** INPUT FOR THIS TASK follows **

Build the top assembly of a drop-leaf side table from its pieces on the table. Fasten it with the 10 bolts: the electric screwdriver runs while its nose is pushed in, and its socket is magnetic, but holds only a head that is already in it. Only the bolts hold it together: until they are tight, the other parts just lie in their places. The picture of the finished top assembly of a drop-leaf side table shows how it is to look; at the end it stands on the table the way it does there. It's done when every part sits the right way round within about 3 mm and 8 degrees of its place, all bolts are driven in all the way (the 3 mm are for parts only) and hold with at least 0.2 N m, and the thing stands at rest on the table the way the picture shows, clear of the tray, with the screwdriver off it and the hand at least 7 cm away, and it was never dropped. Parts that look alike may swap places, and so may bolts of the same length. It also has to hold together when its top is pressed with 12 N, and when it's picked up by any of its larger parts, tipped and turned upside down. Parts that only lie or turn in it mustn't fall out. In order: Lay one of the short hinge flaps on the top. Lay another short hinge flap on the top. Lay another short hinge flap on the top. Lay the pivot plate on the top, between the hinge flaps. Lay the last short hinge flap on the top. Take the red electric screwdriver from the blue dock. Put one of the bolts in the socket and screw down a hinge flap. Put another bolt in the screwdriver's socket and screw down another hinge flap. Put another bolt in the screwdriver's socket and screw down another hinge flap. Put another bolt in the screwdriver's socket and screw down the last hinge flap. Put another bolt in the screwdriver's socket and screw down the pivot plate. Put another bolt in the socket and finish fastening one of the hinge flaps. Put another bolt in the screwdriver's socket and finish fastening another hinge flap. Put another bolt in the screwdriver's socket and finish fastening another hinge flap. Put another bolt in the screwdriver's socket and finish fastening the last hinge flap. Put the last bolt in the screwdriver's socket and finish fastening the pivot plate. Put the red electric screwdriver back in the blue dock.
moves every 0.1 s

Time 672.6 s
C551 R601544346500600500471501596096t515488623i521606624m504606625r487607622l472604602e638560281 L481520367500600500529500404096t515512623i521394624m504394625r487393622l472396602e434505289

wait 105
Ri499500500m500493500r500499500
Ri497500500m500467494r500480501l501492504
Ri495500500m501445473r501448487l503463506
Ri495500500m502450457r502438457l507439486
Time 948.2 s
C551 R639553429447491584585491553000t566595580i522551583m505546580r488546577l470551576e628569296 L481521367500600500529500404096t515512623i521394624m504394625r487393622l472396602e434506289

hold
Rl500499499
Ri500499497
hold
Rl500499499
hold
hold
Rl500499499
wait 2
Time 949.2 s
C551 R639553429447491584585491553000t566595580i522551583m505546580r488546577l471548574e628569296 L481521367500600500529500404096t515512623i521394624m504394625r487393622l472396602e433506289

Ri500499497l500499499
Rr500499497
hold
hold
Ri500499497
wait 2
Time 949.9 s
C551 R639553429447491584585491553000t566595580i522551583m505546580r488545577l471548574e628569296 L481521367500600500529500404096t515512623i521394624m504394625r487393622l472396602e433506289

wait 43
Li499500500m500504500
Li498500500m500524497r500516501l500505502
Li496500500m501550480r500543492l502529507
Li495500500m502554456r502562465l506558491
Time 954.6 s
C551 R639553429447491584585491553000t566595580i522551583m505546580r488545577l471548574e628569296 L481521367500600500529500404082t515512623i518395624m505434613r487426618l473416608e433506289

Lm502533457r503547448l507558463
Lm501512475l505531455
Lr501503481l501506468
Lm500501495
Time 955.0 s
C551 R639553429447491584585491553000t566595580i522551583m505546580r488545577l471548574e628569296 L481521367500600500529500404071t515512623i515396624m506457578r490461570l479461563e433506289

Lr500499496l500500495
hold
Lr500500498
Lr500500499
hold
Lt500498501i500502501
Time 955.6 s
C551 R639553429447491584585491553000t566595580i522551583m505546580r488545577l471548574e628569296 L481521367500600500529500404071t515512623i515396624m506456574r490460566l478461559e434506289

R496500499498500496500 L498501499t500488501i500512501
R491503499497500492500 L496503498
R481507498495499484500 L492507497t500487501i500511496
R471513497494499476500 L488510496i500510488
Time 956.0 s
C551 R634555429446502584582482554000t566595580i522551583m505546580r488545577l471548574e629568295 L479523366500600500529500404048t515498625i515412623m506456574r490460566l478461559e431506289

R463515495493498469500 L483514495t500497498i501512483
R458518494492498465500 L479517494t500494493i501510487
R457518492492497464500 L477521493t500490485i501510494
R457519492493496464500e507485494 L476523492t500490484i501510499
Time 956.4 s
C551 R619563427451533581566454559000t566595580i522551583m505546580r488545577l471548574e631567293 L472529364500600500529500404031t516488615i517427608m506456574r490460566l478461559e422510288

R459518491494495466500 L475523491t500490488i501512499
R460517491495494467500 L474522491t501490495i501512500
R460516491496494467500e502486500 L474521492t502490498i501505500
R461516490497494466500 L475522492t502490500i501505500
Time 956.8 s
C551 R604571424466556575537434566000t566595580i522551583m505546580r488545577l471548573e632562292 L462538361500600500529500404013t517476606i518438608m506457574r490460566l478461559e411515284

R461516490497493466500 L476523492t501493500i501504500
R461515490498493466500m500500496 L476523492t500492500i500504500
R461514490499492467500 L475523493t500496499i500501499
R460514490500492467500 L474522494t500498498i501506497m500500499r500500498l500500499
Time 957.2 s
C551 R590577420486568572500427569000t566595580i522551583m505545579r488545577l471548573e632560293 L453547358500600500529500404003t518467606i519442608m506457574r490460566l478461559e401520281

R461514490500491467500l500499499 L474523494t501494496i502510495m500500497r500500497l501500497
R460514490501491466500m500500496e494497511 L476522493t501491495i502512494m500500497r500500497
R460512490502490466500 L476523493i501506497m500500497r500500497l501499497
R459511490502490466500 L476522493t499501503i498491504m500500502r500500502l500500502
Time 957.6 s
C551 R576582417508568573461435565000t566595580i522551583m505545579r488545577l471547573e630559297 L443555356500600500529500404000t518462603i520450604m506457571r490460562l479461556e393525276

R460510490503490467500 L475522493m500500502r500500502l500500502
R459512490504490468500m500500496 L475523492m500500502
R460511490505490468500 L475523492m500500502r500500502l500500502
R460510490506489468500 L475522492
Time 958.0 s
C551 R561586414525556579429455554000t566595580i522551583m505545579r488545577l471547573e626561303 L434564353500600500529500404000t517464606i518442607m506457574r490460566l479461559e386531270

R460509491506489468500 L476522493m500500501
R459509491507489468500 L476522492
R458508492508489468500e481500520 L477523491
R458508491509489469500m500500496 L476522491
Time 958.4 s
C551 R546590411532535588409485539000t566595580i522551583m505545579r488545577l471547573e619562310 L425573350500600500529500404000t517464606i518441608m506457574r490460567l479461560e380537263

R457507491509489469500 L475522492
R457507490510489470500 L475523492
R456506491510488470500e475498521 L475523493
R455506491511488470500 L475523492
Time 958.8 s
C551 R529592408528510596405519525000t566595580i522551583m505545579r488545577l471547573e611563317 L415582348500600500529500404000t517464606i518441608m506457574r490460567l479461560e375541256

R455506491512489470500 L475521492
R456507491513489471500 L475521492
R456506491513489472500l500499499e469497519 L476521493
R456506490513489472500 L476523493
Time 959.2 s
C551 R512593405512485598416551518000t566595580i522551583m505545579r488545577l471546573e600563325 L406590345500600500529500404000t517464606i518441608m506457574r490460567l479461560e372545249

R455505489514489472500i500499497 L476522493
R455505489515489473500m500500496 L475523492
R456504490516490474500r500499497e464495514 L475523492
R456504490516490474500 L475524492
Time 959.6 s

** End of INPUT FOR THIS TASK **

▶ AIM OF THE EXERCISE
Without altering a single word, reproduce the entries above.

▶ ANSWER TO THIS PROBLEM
Build the top assembly of a drop-leaf side table from its pieces on the table. Fasten it with the 10 bolts: the electric screwdriver runs while its nose is pushed in, and its socket is magnetic, but holds only a head that is already in it. Only the bolts hold it together: until they are tight, the other parts just lie in their places. The picture of the finished top assembly of a drop-leaf side table shows how it is to look; at the end it stands on the table the way it does there. It's done when every part sits the right way round within about 3 mm and 8 degrees of its place, all bolts are driven in all the way (the 3 mm are for parts only) and hold with at least 0.2 N m, and the thing stands at rest on the table the way the picture shows, clear of the tray, with the screwdriver off it and the hand at least 7 cm away, and it was never dropped. Parts that look alike may swap places, and so may bolts of the same length. It also has to hold together when its top is pressed with 12 N, and when it's picked up by any of its larger parts, tipped and turned upside down. Parts that only lie or turn in it mustn't fall out. In order: Lay one of the short hinge flaps on the top. Lay another short hinge flap on the top. Lay another short hinge flap on the top. Lay the pivot plate on the top, between the hinge flaps. Lay the last short hinge flap on the top. Take the red electric screwdriver from the blue dock. Put one of the bolts in the socket and screw down a hinge flap. Put another bolt in the screwdriver's socket and screw down another hinge flap. Put another bolt in the screwdriver's socket and screw down another hinge flap. Put another bolt in the screwdriver's socket and screw down the last hinge flap. Put another bolt in the screwdriver's socket and screw down the pivot plate. Put another bolt in the socket and finish fastening one of the hinge flaps. Put another bolt in the screwdriver's socket and finish fastening another hinge flap. Put another bolt in the screwdriver's socket and finish fastening another hinge flap. Put another bolt in the screwdriver's socket and finish fastening the last hinge flap. Put the last bolt in the screwdriver's socket and finish fastening the pivot plate. Put the red electric screwdriver back in the blue dock.
moves every 0.1 s

Time 672.6 s
C551 R601544346500600500471501596096t515488623i521606624m504606625r487607622l472604602e638560281 L481520367500600500529500404096t515512623i521394624m504394625r487393622l472396602e434505289

wait 105
Ri499500500m500493500r500499500
Ri497500500m500467494r500480501l501492504
Ri495500500m501445473r501448487l503463506
Ri495500500m502450457r502438457l507439486
Time 948.2 s
C551 R639553429447491584585491553000t566595580i522551583m505546580r488546577l470551576e628569296 L481521367500600500529500404096t515512623i521394624m504394625r487393622l472396602e434506289

hold
Rl500499499
Ri500499497
hold
Rl500499499
hold
hold
Rl500499499
wait 2
Time 949.2 s
C551 R639553429447491584585491553000t566595580i522551583m505546580r488546577l471548574e628569296 L481521367500600500529500404096t515512623i521394624m504394625r487393622l472396602e433506289

Ri500499497l500499499
Rr500499497
hold
hold
Ri500499497
wait 2
Time 949.9 s
C551 R639553429447491584585491553000t566595580i522551583m505546580r488545577l471548574e628569296 L481521367500600500529500404096t515512623i521394624m504394625r487393622l472396602e433506289

wait 43
Li499500500m500504500
Li498500500m500524497r500516501l500505502
Li496500500m501550480r500543492l502529507
Li495500500m502554456r502562465l506558491
Time 954.6 s
C551 R639553429447491584585491553000t566595580i522551583m505546580r488545577l471548574e628569296 L481521367500600500529500404082t515512623i518395624m505434613r487426618l473416608e433506289

Lm502533457r503547448l507558463
Lm501512475l505531455
Lr501503481l501506468
Lm500501495
Time 955.0 s
C551 R639553429447491584585491553000t566595580i522551583m505546580r488545577l471548574e628569296 L481521367500600500529500404071t515512623i515396624m506457578r490461570l479461563e433506289

Lr500499496l500500495
hold
Lr500500498
Lr500500499
hold
Lt500498501i500502501
Time 955.6 s
C551 R639553429447491584585491553000t566595580i522551583m505546580r488545577l471548574e628569296 L481521367500600500529500404071t515512623i515396624m506456574r490460566l478461559e434506289

R496500499498500496500 L498501499t500488501i500512501
R491503499497500492500 L496503498
R481507498495499484500 L492507497t500487501i500511496
R471513497494499476500 L488510496i500510488
Time 956.0 s
C551 R634555429446502584582482554000t566595580i522551583m505546580r488545577l471548574e629568295 L479523366500600500529500404048t515498625i515412623m506456574r490460566l478461559e431506289

R463515495493498469500 L483514495t500497498i501512483
R458518494492498465500 L479517494t500494493i501510487
R457518492492497464500 L477521493t500490485i501510494
R457519492493496464500e507485494 L476523492t500490484i501510499
Time 956.4 s
C551 R619563427451533581566454559000t566595580i522551583m505546580r488545577l471548574e631567293 L472529364500600500529500404031t516488615i517427608m506456574r490460566l478461559e422510288

R459518491494495466500 L475523491t500490488i501512499
R460517491495494467500 L474522491t501490495i501512500
R460516491496494467500e502486500 L474521492t502490498i501505500
R461516490497494466500 L475522492t502490500i501505500
Time 956.8 s
C551 R604571424466556575537434566000t566595580i522551583m505546580r488545577l471548573e632562292 L462538361500600500529500404013t517476606i518438608m506457574r490460566l478461559e411515284

R461516490497493466500 L476523492t501493500i501504500
R461515490498493466500m500500496 L476523492t500492500i500504500
R461514490499492467500 L475523493t500496499i500501499
R460514490500492467500 L474522494t500498498i501506497m500500499r500500498l500500499
Time 957.2 s
C551 R590577420486568572500427569000t566595580i522551583m505545579r488545577l471548573e632560293 L453547358500600500529500404003t518467606i519442608m506457574r490460566l478461559e401520281

R461514490500491467500l500499499 L474523494t501494496i502510495m500500497r500500497l501500497
R460514490501491466500m500500496e494497511 L476522493t501491495i502512494m500500497r500500497
R460512490502490466500 L476523493i501506497m500500497r500500497l501499497
R459511490502490466500 L476522493t499501503i498491504m500500502r500500502l500500502
Time 957.6 s
C551 R576582417508568573461435565000t566595580i522551583m505545579r488545577l471547573e630559297 L443555356500600500529500404000t518462603i520450604m506457571r490460562l479461556e393525276

R460510490503490467500 L475522493m500500502r500500502l500500502
R459512490504490468500m500500496 L475523492m500500502
R460511490505490468500 L475523492m500500502r500500502l500500502
R460510490506489468500 L475522492
Time 958.0 s
C551 R561586414525556579429455554000t566595580i522551583m505545579r488545577l471547573e626561303 L434564353500600500529500404000t517464606i518442607m506457574r490460566l479461559e386531270

R460509491506489468500 L476522493m500500501
R459509491507489468500 L476522492
R458508492508489468500e481500520 L477523491
R458508491509489469500m500500496 L476522491
Time 958.4 s
C551 R546590411532535588409485539000t566595580i522551583m505545579r488545577l471547573e619562310 L425573350500600500529500404000t517464606i518441608m506457574r490460567l479461560e380537263

R457507491509489469500 L475522492
R457507490510489470500 L475523492
R456506491510488470500e475498521 L475523493
R455506491511488470500 L475523492
Time 958.8 s
C551 R529592408528510596405519525000t566595580i522551583m505545579r488545577l471547573e611563317 L415582348500600500529500404000t517464606i518441608m506457574r490460567l479461560e375541256

R455506491512489470500 L475521492
R456507491513489471500 L475521492
R456506491513489472500l500499499e469497519 L476521493
R456506490513489472500 L476523493
Time 959.2 s
C551 R512593405512485598416551518000t566595580i522551583m505545579r488545577l471546573e600563325 L406590345500600500529500404000t517464606i518441608m506457574r490460567l479461560e372545249

R455505489514489472500i500499497 L476522493
R455505489515489473500m500500496 L475523492
R456504490516490474500r500499497e464495514 L475523492
R456504490516490474500 L475524492
Time 959.6 s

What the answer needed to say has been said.